Luciana, especialista em Direito Médico e
pesquisadora em bioética desde 2008, preside a nova entidade que pretende
garantir a toda pessoa maior de 18 anos, lúcida e com doença terminal ou
incurável, o direito de decidir como e quando morrer, com respaldo legal e
médico.
Um debate ainda cercado de tabus
No Brasil, a discussão sobre eutanásia e
suicídio assistido ainda divide opiniões e desperta fortes emoções. Médicos,
juristas, religiosos e familiares de pacientes terminais frequentemente se veem
em campos opostos. Para uns, trata-se de uma questão de autonomia e dignidade —
o direito de escolher o próprio destino quando não há mais perspectiva de cura.
Para outros, a prática fere princípios éticos e espirituais, pois seria uma violação
da sacralidade da vida.
Luciana reconhece que o caminho será longo.
“Não estamos falando de cometer eutanásia em crianças ou pessoas sem capacidade
decisória, mas em adultos lúcidos, conscientes e com diagnósticos
irreversíveis”, explica. O objetivo, segundo ela, é trazer racionalidade e
empatia a uma pauta que costuma ser tratada apenas com medo ou preconceito.
O
mundo e a morte assistida
Atualmente, pouco mais de dez países permitem
algum tipo de morte assistida. Em alguns, a legislação contempla apenas a
eutanásia (quando um profissional aplica uma substância letal a pedido do
paciente); em outros, o suicídio assistido (quando o paciente toma o
medicamento por conta própria, sob supervisão médica). Há ainda países que
permitem ambas as práticas.
O Uruguai é o caso mais recente: o Senado
aprovou um projeto que descriminaliza e regulamenta a eutanásia, aguardando
apenas a promulgação pelo presidente Yamandu Orsi, que já demonstrou apoio à
lei.
Entre todos os países que tratam do tema,
apenas a Suíça aceita receber estrangeiros para o procedimento, na modalidade
de suicídio assistido — o que tem feito do país um destino controverso para
pessoas que desejam morrer com dignidade.
A
criação da “Eu Decido”
A iniciativa de fundar a Eu Decido nasceu do
diálogo entre profissionais e pensadores de diferentes áreas — médicos,
advogados, psicólogos, jornalistas e artistas — que já vinham discutindo o tema
de forma isolada. Entre eles estão nomes como Andreas Kisser, músico e
idealizador do Movimento Mãetrícia; Adriano Silva, autor do livro “O Dia em Que
Eva Decidiu Morrer”; e Vitor Hugo Brandalise, jornalista e autor de “O Último
Abraço: Uma História Real Sobre Eutanásia no Brasil”.

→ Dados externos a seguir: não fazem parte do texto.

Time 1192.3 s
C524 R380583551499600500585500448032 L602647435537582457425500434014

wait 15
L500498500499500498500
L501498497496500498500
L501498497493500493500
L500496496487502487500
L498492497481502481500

Luciana conta que, após conhecer associações
similares na Suíça, Holanda e Espanha, percebeu que o Brasil carecia de uma
instituição que tratasse o assunto de forma ética, técnica e humanizada. “Achei
que era chegada a hora, mesmo com o país vivendo um momento de polarização
social e política importante”, afirma.
Morrer com dignidade: um novo olhar sobre o
fim da vida
O objetivo da Eu Decido não é apenas lutar por
uma mudança legal, mas também transformar a maneira como o país encara o fim da
vida. A morte, segundo Luciana, precisa deixar de ser um tema proibido e passar
a ser vista como parte do ciclo natural da existência.
“Discutir o processo de
morrer é também falar de autonomia, compaixão e dignidade. É entender que
prolongar o sofrimento nem sempre é um ato de amor”, resume a ativista.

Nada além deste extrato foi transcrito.